The Corner

Fairness and Akin

Via Commentary’s blog, I see defenses of Akin — of his continuing his campaign, that is — from Tony Perkins and Kirk Cameron. Both of them say that people are being unfair to Akin: in Cameron’s case because most people are judging him on the basis of one remark rather than his whole career, in Perkins’s case because Republicans are being tougher on him for making a gaffe than they have been on other candidates.

These defenses are quite beside the point. Like anyone else, Akin of course deserves to be treated justly. People should not criticize him more than he merits, or criticize him more than they would criticize other people who said similar things, or distort what he has said. It may well be, as Perkins has also said, that Akin is a thoroughly decent man in person. (That has been my own experience of him.) None of that means that he deserves to continue as the Republican nominee from Missouri.
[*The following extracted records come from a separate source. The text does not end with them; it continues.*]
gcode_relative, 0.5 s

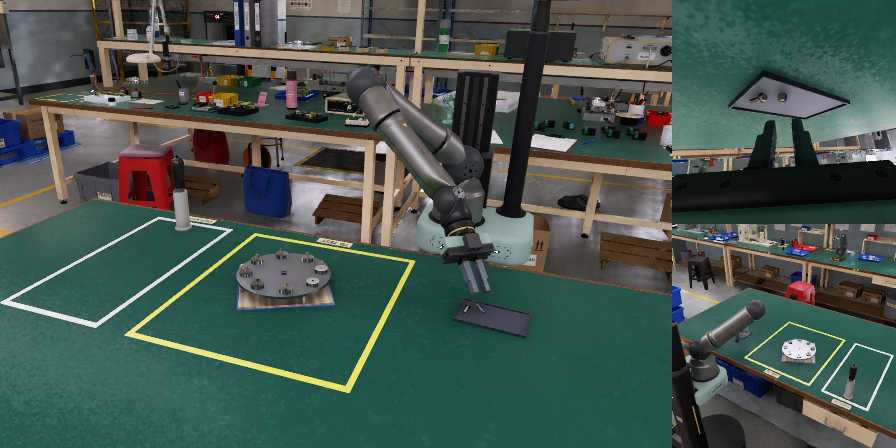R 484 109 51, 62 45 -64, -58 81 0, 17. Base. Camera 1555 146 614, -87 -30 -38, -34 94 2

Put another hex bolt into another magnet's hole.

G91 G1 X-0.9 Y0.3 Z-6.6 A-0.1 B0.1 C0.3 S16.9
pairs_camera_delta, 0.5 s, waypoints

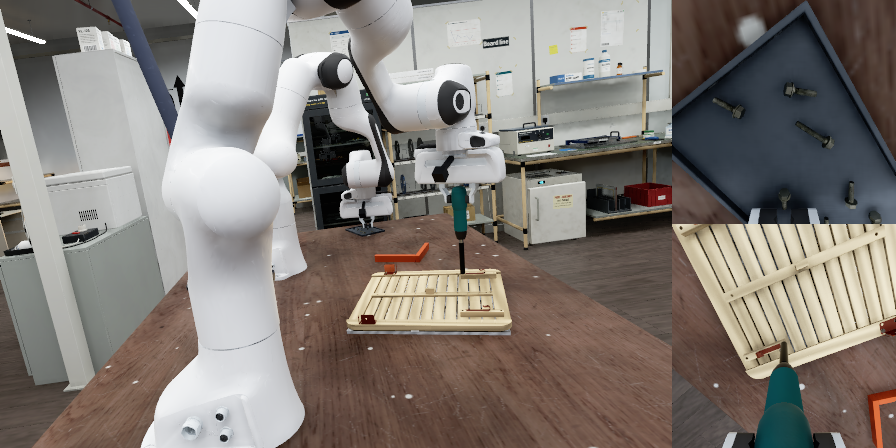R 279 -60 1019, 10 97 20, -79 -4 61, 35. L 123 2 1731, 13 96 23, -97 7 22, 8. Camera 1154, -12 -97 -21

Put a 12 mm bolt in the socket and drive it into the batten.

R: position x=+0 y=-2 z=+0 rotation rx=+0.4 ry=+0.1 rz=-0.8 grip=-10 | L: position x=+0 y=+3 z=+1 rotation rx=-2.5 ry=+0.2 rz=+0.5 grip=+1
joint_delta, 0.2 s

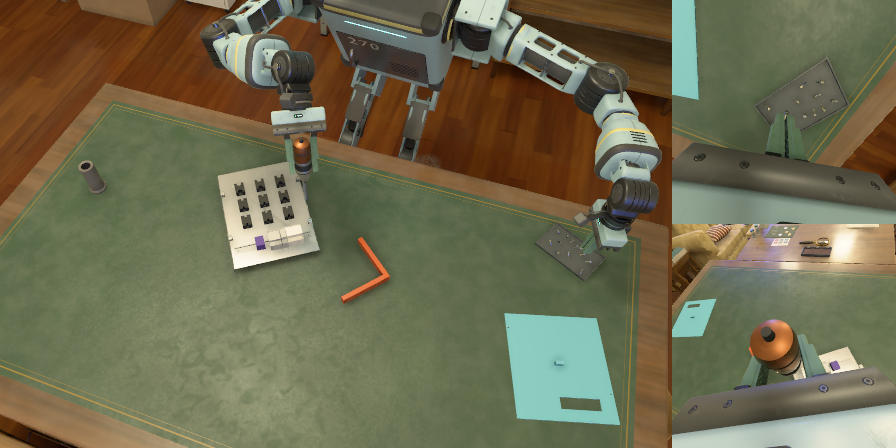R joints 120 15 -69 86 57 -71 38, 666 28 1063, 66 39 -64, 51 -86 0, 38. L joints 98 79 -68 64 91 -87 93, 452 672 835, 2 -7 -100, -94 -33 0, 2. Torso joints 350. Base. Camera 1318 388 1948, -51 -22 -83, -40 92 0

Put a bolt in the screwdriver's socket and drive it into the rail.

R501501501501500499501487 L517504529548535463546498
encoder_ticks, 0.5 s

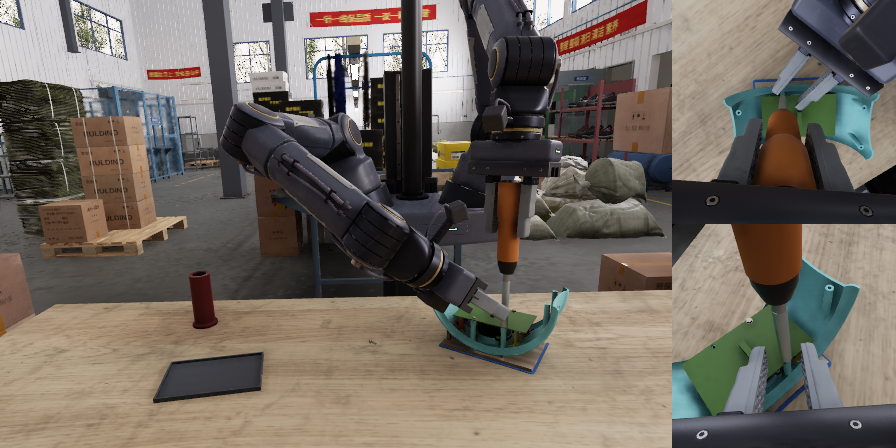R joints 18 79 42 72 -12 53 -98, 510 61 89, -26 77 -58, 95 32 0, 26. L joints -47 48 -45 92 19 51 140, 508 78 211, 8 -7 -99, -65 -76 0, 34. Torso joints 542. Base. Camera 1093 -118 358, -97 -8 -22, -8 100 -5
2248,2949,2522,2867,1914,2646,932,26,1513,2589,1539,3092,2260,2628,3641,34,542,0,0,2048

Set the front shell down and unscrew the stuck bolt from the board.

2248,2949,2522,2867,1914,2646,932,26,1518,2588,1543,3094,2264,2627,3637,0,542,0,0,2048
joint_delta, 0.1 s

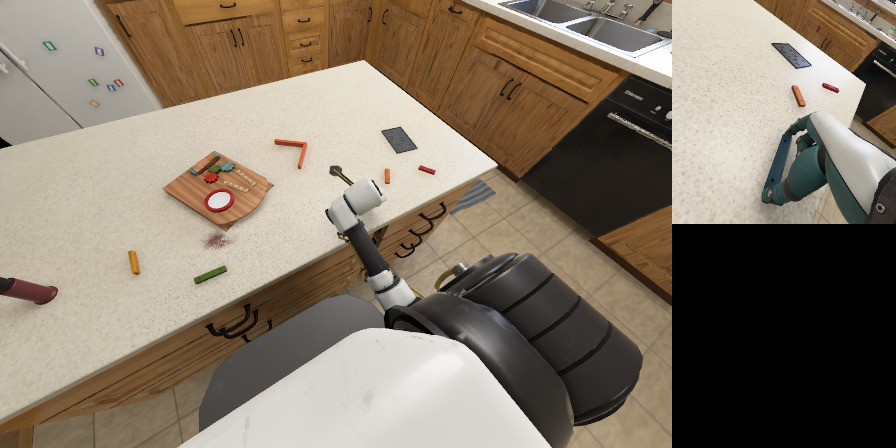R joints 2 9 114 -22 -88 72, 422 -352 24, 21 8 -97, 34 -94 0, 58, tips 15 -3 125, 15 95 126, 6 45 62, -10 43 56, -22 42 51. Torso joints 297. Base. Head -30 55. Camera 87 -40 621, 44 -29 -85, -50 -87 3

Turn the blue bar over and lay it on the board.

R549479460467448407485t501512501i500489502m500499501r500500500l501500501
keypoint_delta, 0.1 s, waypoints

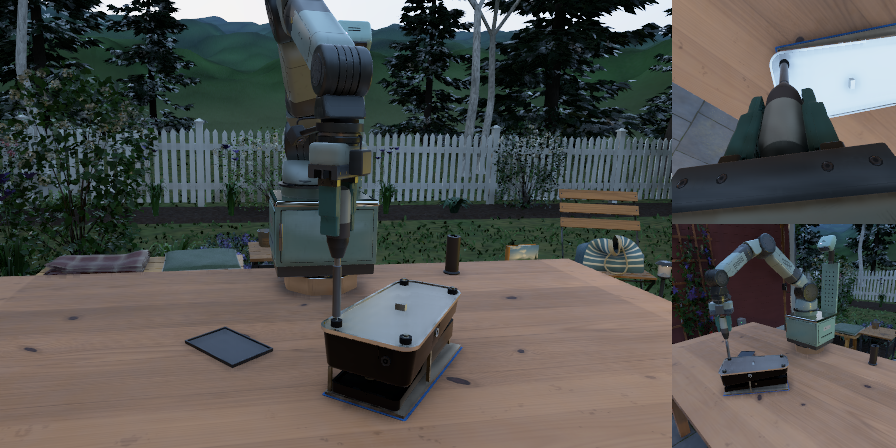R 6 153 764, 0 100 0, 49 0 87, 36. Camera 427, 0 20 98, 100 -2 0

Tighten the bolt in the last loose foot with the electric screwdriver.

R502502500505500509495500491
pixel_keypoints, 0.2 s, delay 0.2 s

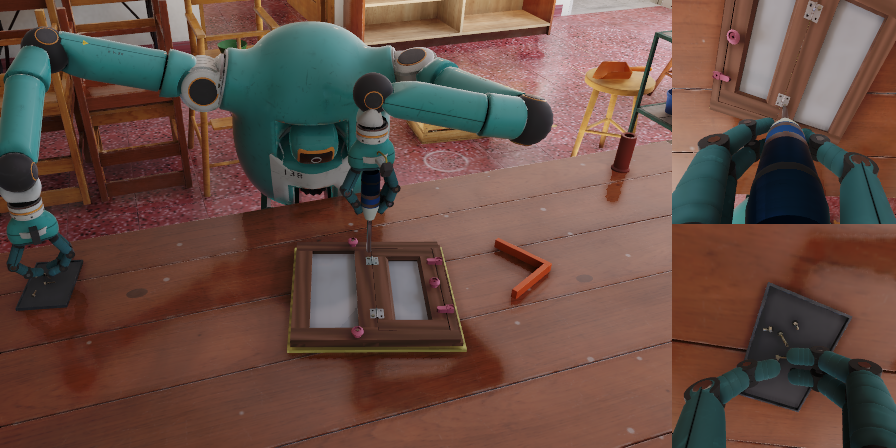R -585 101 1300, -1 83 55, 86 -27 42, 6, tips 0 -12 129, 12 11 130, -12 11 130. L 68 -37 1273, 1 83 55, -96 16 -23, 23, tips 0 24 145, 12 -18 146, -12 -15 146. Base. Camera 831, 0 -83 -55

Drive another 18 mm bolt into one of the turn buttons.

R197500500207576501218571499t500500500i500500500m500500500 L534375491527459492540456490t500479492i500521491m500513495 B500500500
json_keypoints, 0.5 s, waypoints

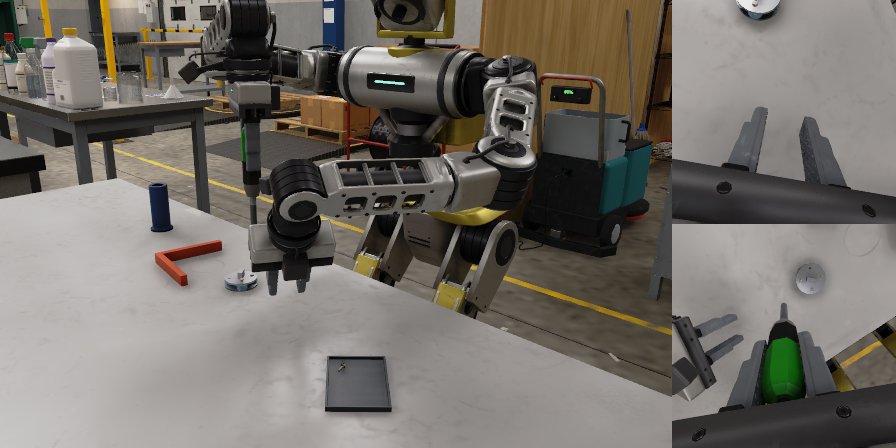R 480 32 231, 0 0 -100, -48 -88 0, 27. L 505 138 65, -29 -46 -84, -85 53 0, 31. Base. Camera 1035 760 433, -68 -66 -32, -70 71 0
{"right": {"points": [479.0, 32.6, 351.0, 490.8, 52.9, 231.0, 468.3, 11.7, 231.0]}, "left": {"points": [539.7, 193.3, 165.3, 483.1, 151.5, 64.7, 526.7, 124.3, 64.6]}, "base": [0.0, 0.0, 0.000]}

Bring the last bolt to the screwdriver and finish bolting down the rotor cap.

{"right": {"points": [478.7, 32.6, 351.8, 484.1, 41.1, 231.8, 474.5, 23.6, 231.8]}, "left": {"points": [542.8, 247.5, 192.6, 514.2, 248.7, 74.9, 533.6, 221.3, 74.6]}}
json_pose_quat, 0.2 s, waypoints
Those of us who take the view — the view shared by Akin, Cameron, and Perkins — that the law should protect the right to life of unborn children have an obligation to them, if we think that Akin’s staying in the race sets back that cause, to urge him to leave. And there can have been no serious doubt from Sunday onward that some other pro-lifer would have had a better shot of winning the seat.

It would be bad enough if socially conservative media figures and organization heads were unable to grasp this point. It is worse if they are not even thinking in these terms to start with.